I haven’t actually read the paper, but I have no reason to disbelieve it. I assume that you could get even better performance using a Bayesian approach that puts a strong prior distribution on the coefficients being close to each other. This can be done, for example, in a multiplicative model like this:

Suppose your original model is y = b_0 + b_1*x_1 + b_2*x_2 + . . . + b_10*x_10, and suppose you want the coefficients b_3,…,b_10 to be close to each other. Then you can write b_j = a*g_j, for j=3,…,10. The equal-weighting model sets g_j=1 for all j. A Bayesian version could set g_j ~ N(1,s^2), where s is some small value such as 0.2. Or something like that. This is just an idea I’ve had; I’ve never actually tried it out.

1. Jonathan says:

It should be noted that is among the best named papers in decision research. It even caught the attention of a musician who named one of his albums after coming across the paper title.

http://www.allmusic.com/album/the-robust-beauty-of-improper-linear-models-in-decision-making-mw0000616698

2. Anonymous says:

I take it the title is a reference to the Robin Dawes paper? http://citeseerx.ist.psu.edu/viewdoc/summary?doi=10.1.1.188.5825

John D. Cook commented on this previously (well commented on kahneman’s commentary on it) :

http://www.johndcook.com/blog/2013/03/05/robustness-of-equal-weights/

I previously posted in his comments wondering if the effect was simply an example of the counterintuitive benefits of shrinkage estimation (persisting even when taken to an absurd extreme). Another way to think about this is the good old bias-variance tradeoff.

• Anonymous says:

whoops – Robyn Dawes

• Andrew says:

Anon:

You write, “the counterintuitive benefits of shrinkage estimation.” But from a Bayesian perspective it’s not counterintuitive at all!

• K? O'Rourke says:

Stigler argued that it was simply regression to the mean – that Galton understood very well.

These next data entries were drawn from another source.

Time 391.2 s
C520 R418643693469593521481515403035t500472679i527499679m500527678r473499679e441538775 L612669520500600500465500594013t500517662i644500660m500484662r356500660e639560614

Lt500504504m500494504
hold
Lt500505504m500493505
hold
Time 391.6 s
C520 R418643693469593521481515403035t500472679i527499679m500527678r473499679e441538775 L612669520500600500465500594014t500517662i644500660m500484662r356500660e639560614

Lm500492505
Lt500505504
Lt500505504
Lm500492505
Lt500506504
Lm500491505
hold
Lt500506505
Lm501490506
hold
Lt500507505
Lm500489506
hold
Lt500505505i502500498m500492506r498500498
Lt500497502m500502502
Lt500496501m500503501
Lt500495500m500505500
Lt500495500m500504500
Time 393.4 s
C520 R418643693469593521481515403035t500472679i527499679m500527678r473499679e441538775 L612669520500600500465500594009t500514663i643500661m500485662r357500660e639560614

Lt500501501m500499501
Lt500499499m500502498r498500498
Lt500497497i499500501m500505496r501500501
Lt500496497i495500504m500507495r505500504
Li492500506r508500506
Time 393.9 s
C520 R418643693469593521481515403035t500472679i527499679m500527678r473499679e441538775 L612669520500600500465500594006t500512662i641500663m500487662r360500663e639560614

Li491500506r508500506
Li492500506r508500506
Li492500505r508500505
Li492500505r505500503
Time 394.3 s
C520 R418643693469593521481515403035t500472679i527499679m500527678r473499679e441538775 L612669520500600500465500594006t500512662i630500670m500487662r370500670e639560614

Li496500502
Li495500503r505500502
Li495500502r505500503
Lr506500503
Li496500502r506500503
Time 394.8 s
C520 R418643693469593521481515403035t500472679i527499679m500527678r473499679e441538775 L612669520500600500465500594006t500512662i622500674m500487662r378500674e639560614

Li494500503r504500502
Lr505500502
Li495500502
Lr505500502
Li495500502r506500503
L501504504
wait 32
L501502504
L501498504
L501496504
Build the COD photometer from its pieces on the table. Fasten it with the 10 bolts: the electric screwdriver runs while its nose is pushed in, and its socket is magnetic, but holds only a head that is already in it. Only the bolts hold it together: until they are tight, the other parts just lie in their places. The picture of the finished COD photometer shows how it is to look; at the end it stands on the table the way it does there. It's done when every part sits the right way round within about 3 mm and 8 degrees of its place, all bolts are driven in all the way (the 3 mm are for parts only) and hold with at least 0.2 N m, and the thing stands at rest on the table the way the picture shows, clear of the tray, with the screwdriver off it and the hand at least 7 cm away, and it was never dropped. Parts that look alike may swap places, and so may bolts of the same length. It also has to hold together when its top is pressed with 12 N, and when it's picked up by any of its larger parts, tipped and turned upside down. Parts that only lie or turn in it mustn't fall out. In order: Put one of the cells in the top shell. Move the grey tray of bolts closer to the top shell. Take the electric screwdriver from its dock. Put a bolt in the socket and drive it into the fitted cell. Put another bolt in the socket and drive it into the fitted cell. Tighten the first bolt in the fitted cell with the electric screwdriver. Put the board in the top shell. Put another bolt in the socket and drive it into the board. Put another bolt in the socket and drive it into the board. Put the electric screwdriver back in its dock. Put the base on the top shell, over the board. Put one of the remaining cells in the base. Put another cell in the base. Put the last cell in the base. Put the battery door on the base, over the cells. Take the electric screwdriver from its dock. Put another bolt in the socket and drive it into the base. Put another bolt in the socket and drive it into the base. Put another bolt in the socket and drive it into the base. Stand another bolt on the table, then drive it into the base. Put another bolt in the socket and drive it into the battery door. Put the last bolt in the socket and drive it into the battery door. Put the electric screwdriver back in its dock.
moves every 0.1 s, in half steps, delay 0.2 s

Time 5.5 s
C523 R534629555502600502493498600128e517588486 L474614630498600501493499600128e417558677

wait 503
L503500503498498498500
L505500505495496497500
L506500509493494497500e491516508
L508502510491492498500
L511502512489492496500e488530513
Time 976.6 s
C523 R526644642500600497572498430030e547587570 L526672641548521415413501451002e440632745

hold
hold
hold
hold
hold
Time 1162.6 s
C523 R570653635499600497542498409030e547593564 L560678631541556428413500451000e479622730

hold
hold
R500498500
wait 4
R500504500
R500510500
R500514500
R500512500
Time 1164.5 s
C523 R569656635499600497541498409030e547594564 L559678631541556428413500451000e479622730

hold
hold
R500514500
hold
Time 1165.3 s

Meng provided a rigorous version of that in Meng, Xiao-Li. “From unit root to Stein’s estimator to Fisher’sk statistics: If you have a moment, I can tell you more.” Statistical Science 20.2 (2005): 141-162. (see Stigler’s Galtonian perspective revisited.)

• Andrew says:

Keith:

Yes, regression to the mean in classical statistics is considered a prediction problem, i.e. the values to be predicted are considered random variables, so Bayesian methods are used (even if they are called predictive rather than Bayesian inference).

• K? O'Rourke says:

OK Andrew, I’ll risk stepping into it further.

I thought regression to mean occurred simply because of the presence of a bivariate distribution, perhaps for an unknown parameter and outcome (Bayes) or just for two outcomes, say x and y (regression). Admittedly (I believe) Galton did get Bayes first and regression second and there are always implicit priors involved, but Bayes should mean making those priors explicit and that is not needed for regression to the mean.

Now for hierarchical modeling, the between location differences are being considered _as_ being random like (technically exchangeable) but the uncertainty there is aetiological rather than epistemological. Some (e.g. Sprott and Godambe) have argued that means it is not necessarily Bayes – though I would rather think of it as Bayes. Now I think Fisher thought it was Bayes and that may explain why he disliked hierarchical modeling so much and likely got _upset_ when Cochran and Yates started promoting it for the analysis of repeated agricultural studies in 1937 & 38.

• Z says:

What’s the Bayesian intuition? I fancy myself a Bayesian but it still seems weird to me… I understand that if “real” weights do tend to be close to each other then shrinking should help. But is this a natural intuition to have? Shrinking to 0 on the assumption that most real weights are small seems more natural, but clearly the problem could be with my intuition.

• Andrew says:

Z,

It depends on the context. If you have 100 predictors and you think that only 1 or 2 matter and the others don’t, then a model such as lasso makes sense. But in social science prediction it seems to me to make much more sense that all 100 predictors will have some predictive power, which suggests a model that partially pools the coefficients together.

• Anonymous says:

I think this is a common misconception – that there must be some domain-specific justification for shrinkage. However, Stein’s paradox applies even if the parameters being estimated have absolutely no relation to one another at all.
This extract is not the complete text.